Heuristic Selection for Stochastic Search Optimization: Modeling Solution Quality by Extreme Value Theory
Vincent A. Cicirello and Stephen F. Smith
In Principles and Practice of Constraint Programming - CP 2004: 10th International Conference, Proceedings, volume LNCS 3258 of Lecture Notes in Computer Science, pages 197-211. Springer-Verlag, . doi:10.1007/978-3-540-30201-8_17
Abstract
The success of stochastic algorithms is often due to their ability to effectively amplify the performance of search heuristics. This is certainly the case with stochastic sampling algorithms such as heuristic-biased stochastic sampling (HBSS) and value-biased stochastic sampling (VBSS), wherein a heuristic is used to bias a stochastic policy for choosing among alternative branches in the search tree.
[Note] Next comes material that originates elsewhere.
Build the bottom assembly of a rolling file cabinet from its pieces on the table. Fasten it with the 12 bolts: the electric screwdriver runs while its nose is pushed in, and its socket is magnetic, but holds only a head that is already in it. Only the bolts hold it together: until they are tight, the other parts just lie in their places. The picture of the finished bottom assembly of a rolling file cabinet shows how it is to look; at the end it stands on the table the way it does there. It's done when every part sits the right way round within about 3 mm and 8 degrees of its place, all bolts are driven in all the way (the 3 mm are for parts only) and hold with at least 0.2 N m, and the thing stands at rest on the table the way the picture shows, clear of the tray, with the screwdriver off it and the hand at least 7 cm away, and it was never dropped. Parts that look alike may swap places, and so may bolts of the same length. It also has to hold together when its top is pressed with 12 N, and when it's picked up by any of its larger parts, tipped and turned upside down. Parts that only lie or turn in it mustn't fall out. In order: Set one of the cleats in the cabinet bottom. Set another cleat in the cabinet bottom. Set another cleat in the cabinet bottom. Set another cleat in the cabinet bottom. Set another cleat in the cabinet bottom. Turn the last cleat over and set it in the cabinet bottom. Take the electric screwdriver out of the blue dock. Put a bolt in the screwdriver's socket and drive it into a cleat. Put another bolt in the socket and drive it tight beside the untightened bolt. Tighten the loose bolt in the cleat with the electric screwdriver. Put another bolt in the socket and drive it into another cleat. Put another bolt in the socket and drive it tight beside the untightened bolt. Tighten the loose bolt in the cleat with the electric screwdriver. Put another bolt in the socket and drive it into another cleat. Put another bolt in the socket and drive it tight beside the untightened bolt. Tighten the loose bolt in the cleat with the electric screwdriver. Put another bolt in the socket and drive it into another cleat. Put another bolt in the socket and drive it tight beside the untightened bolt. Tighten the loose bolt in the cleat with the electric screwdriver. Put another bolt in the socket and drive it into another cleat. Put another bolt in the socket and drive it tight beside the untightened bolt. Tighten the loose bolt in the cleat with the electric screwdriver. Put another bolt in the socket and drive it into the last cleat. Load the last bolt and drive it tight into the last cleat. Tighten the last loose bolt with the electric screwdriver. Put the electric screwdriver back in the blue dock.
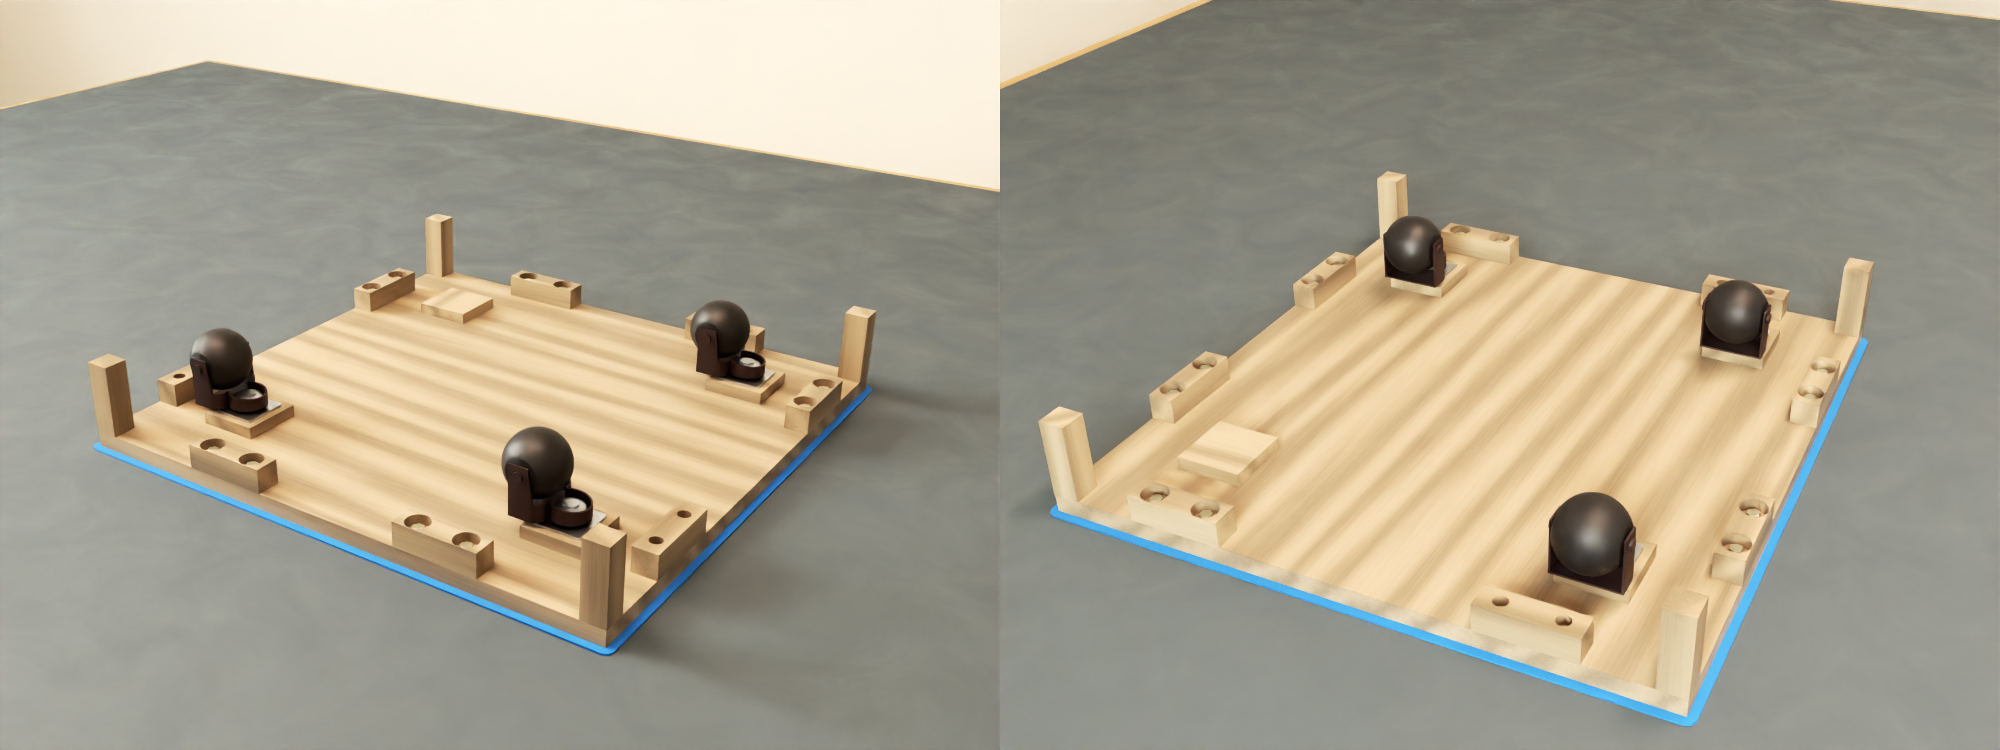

One complication in getting the most out of algorithms like HBSS and VBSS in a given problem domain is the need to identify the most effective search heuristic. In many domains, the relative performance of various heuristics tends to vary across different problem instances and no single heuristic dominates. In such cases, the choice of any given heuristic will be limiting and it would be advantageous to gain the collective power of several heuristics. Toward this goal, this paper describes a framework for integrating multiple heuristics within a stochastic sampling search algorithm. In its essence, the framework uses online-generated statistical models of the search performance of different base heuristics to select which to employ on each subsequent iteration of the search. To estimate the solution quality distribution resulting from repeated application of a strong heuristic within a stochastic search, we propose the use of models from extreme value theory (EVT). Our EVT-motivated approach is validated on the NP-Hard problem of resource-constrained project scheduling with time windows (RCPSP/max). Using VBSS as a base stochastic sampling algorithm, the integrated use of a set of project scheduling heuristics is shown to be competitive with the current best known heuristic algorithm for RCPSP/max and in some cases even improves upon best known solutions to difficult benchmark instances.